Reasons being...

Like Solomon Volkov and Galina Vishnevskaya, I see Lady Macbeth as the artistic foundation of Shostakovich's moral individualism - a view which not only does the work no interpretive violence, but explains why he quotes from it at a key moment in his controversial Eighth Quartet. To claim - as does Richard Taruskin ("The Opera and the Dictator: the peculiar martyrdom of Dmitri Shostakovich", The New Republic, March 20th 1989, pp. 34-40) - that the opera was intended as an endorsement of Stalin's genocidal campaign against the kulaks in 1930, not only makes nonsense of the wider context of Shostakovich's life in the early Thirties, but raises the seemingly unanswerable question of why he should quote an alleged apologia for genocide in a quartet dedicated to "the victims of fascism".

For those who have not read Taruskin's article, he argues in it that the opera is "a profoundly inhumane work of art" in which its composer ("the Soviet Union's most loyal musical son") by various means "dehumanizes" his heroine's persecutors and victims so as to "perpetrate (the) colossal moral inversion" of legitimising her murders. Lady Macbeth, asserts Taruskin, is a politically-motivated travesty which presents all of its cast except Katerina as "class enemies" to be despised and destroyed. "Its chilling treatment of the victims," he concludes, "amounts to a justification of genocide."

Which is more likely? That Shostakovich in 1930-1 favoured the wholesale slaughter of Russian and Ukrainian countryfolk - or that, on the contrary, he felt that individuality itself was then under attack from Stalin's callous policies (themselves extensions of the equally callous policies of Lenin during 1917-22)?

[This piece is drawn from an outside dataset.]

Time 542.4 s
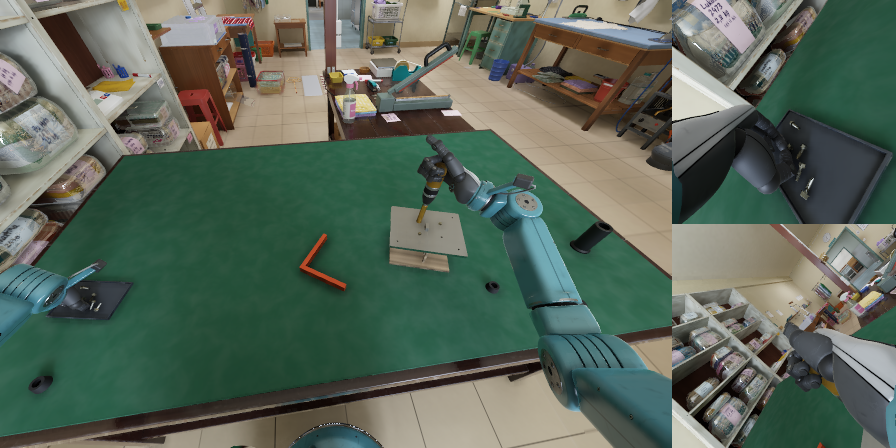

Non-Party satirists like Bulgakov, Zamyatin, Olesha, and Zoshchenko were, long before 1930, convinced that Marxist collectivism was a disaster. Shostakovich knew these writers personally, collaborating with one (Zamyatin: on the opera The Nose) and exploring a major project with another (Bulgakov: an opera on his play about Pushkin, Last Days). There is nothing to suggest that the composer - like, say, Mayakovsky - opposed the non-Party "individualists"; on the contrary, the evidence is that he sympathized with them - which is presumably why he read their books, watched their plays, and socialised with them. In addition, his letters to his girlfriend of the Twenties, Tanya Glivenko, reveal that his favourite novel - a choice which endured throughout his life - was Dostoyevsky's The Devils, a satirical attack on revolutionary radicalism so outspoken that the Communist authorities banned it for sixty years.

That a man of such friends and opinions should, during the rabidly collectivistic Cultural Revolution of 1929-32, choose to turn Leskov's apolitical melodrama into a hymn to the expropriation of six million peasants is absurdly unlikely. Even supposing it was true, it would raise further insoluble problems. Why, for example, should Shostakovich have concealed (as he did) the composition of this supposed apologia from the very powers it was presumably designed to please? And why make its alleged conformism so hard to spot that Stalin banned it?